Gina und Linda verstehen sich gut

Es ist nicht das erste Mal, dass sich eine Taube mit einem Hund anfreundet. In Seon hat sich ein ähnliches Phänomen abgespielt (az Aargauer Zeitung vom 17. Juli). Linda bewegt ihren Kopf wie wild, streicht ihn an Meiers Wange und trifft sie dabei ins Auge. Kein Problem für die Coiffeuse, für sie ist die Taube ein Geschenk. «Letzten November habe ich sie eines Abends vor der Haustür gefunden.» Weil sie Mitleid hatte, brachte sie die Taube in die Wärme. «Mit Gina hat sie sich von Anfang an gut verstanden», erzählt Meier. «Es ist unglaublich, wie zutraulich und verschmust dieses Tier ist.»

Die Taube weiche ihr nur ungern von der Seite, werde gar böse, wenn sie das Haus verlasse. Deshalb nehme sie Linda und Gina manchmal mit, wenn sie durch das Dorf spaziere – dort kennt man sie. «Frau Meier, ihr Hund hat ja einen Vogel», sei die erste Reaktion der Menschen gewesen, als sie das Dreiergespann zusammen gesehen haben.

Am Sonntag das erste Ei gelegt

Meier glaubt, die Taube sei nicht aus Zufall hier. «Vor drei Jahren ist mein Lieblingspferd gestorben. Und zwei Monate vor Lindas Auftauchen, starb mein anderer Hund», sagt sie.

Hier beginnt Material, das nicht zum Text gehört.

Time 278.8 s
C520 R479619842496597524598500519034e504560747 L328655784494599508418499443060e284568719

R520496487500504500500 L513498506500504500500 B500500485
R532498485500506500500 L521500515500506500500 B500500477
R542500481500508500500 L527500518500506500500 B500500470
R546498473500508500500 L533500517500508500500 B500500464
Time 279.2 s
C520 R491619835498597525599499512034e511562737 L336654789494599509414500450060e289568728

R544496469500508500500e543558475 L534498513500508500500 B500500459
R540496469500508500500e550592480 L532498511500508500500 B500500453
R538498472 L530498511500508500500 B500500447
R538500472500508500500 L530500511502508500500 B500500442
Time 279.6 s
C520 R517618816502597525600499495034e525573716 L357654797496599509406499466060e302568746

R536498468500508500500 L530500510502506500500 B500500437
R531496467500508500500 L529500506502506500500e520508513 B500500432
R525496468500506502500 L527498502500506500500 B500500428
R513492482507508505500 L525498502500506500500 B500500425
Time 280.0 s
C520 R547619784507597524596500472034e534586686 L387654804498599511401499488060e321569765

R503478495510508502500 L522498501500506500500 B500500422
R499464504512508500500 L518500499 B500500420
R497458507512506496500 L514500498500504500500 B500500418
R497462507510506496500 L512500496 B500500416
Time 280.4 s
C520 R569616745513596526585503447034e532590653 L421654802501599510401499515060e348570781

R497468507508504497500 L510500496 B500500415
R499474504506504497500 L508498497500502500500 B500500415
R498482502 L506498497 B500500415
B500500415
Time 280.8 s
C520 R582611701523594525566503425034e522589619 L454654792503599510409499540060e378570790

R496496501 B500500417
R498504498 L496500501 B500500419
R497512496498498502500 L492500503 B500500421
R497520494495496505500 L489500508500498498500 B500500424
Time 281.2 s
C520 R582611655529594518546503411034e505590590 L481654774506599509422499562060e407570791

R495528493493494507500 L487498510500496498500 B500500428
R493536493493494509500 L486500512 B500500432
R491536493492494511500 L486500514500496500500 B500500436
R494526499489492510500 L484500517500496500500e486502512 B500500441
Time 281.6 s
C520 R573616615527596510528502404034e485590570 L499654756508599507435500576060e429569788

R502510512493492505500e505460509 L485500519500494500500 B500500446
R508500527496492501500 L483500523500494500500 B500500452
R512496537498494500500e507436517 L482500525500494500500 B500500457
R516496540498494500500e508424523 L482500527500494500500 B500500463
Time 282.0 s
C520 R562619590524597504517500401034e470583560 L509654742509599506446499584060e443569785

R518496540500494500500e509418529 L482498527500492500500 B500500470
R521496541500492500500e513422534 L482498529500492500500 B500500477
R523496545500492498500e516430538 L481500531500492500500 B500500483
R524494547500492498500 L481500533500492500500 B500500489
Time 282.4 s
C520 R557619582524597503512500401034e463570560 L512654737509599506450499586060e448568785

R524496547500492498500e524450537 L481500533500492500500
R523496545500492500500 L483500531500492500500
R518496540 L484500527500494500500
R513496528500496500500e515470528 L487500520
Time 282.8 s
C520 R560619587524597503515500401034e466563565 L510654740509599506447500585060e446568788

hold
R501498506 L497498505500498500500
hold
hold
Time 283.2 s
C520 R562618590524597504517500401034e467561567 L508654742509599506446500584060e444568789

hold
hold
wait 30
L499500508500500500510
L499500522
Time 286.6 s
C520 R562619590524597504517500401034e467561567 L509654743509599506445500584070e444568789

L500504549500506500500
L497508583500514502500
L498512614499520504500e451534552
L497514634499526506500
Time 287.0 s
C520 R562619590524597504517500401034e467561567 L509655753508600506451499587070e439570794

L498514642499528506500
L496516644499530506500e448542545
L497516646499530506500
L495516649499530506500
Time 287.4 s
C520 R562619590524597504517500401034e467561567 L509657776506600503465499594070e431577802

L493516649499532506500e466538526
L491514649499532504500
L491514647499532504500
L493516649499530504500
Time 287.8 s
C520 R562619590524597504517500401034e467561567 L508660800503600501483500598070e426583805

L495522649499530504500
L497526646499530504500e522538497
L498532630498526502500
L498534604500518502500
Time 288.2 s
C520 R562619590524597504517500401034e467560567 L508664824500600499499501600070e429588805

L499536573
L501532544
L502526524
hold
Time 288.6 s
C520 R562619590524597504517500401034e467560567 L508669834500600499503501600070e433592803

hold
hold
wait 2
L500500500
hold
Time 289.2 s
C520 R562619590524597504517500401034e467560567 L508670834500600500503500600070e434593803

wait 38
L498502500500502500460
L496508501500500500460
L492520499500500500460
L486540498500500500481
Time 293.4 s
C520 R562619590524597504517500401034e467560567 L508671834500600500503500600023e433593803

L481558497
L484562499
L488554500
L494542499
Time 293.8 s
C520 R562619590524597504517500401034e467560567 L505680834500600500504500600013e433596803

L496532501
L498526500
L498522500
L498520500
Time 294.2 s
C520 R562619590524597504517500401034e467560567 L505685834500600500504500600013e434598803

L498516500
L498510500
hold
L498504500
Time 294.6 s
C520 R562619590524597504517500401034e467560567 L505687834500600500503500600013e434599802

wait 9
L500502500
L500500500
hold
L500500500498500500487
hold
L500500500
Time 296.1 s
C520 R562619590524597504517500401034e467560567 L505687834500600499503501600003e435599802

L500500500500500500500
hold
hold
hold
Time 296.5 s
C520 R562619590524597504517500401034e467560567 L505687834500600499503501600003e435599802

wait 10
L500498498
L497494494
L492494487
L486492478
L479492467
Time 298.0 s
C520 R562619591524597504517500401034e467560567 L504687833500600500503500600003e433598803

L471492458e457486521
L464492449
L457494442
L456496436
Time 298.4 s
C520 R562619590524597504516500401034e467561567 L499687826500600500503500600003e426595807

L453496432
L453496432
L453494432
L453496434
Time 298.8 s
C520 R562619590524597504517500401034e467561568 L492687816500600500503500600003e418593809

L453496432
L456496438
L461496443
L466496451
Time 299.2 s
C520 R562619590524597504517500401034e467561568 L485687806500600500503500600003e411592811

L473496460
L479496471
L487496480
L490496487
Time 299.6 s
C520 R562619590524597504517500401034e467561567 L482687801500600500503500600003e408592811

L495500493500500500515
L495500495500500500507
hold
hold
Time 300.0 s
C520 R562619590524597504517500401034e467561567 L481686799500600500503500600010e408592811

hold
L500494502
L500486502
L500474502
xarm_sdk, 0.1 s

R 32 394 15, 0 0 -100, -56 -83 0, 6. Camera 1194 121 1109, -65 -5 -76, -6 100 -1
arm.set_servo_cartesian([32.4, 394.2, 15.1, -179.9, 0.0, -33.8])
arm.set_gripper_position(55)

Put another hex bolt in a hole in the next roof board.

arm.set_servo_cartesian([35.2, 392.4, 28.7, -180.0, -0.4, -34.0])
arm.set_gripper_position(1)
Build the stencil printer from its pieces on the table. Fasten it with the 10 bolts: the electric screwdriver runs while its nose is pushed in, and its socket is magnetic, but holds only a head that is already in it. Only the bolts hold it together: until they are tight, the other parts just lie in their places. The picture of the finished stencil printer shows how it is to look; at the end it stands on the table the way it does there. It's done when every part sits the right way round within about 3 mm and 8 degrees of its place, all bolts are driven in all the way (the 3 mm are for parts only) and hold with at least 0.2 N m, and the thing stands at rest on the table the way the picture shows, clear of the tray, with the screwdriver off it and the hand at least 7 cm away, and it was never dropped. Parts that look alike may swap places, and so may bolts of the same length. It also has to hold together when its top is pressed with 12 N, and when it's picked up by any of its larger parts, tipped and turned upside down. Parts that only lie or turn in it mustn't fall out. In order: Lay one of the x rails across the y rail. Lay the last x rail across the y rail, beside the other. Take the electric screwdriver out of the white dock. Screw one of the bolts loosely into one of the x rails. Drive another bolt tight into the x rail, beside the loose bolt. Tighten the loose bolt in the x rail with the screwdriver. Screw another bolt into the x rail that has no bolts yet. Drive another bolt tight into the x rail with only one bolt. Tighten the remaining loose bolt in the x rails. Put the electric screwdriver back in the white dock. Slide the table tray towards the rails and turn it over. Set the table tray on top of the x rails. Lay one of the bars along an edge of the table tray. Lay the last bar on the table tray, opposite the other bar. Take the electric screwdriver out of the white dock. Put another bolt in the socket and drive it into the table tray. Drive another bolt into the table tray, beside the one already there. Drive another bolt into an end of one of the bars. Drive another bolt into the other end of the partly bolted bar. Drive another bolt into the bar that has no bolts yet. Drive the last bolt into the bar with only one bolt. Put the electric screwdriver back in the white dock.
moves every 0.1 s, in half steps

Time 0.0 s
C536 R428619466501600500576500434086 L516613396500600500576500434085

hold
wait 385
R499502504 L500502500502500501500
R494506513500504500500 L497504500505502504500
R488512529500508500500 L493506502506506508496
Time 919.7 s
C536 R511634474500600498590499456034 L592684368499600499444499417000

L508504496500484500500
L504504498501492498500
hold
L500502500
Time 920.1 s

Tiere seien viel schlauer, als man denke. Meier ist überzeugt, dass in Taube Linda die Seele eines ihrer verstorbenen Tiere stecke. «Ich glaube, sie will mir etwas mitteilen und die Leere füllen, die meine geliebten Tiere hinterlassen haben.» Dass sich die Taube auf dem Hof wohlfühle, habe sie letzten Sonntag bewiesen. Sie habe ihr erstes Ei gelegt – direkt in Meiers Hand. «Ich liess es vor Schreck prompt fallen», erzählt sie. Kurze Zeit später habe die Taube bereits ein neues Ei gelegt. Dieses umsorge sie jetzt liebevoll in ihrem aus Ästen gebauten Nest.

«Linda würde mir sehr fehlen»

Sie habe vor kurzem begriffen, dass ihr die Taube sehr am Herzen liege. «Linda war plötzlich nicht mehr da. Auf einer Wiese in der Nähe des Hofes habe ich dann viele weisse Federn gefunden», erzählt Meier. Sie machte sich Sorgen, rechnete mit dem Schlimmsten. «Ich dachte, Krähen hätten sie getötet.» Als Linda mit einer blutigen Verletzung am Hals zurückkehrte, war Meier erleichtert.

Mit einer Hand krault sie den Hals von Hündin Gina, mit der Anderen streicht sie über die weissen Federn der Taube. «Wenn Linda nicht mehr da wäre, würde sie mir sehr fehlen», sagt Meier.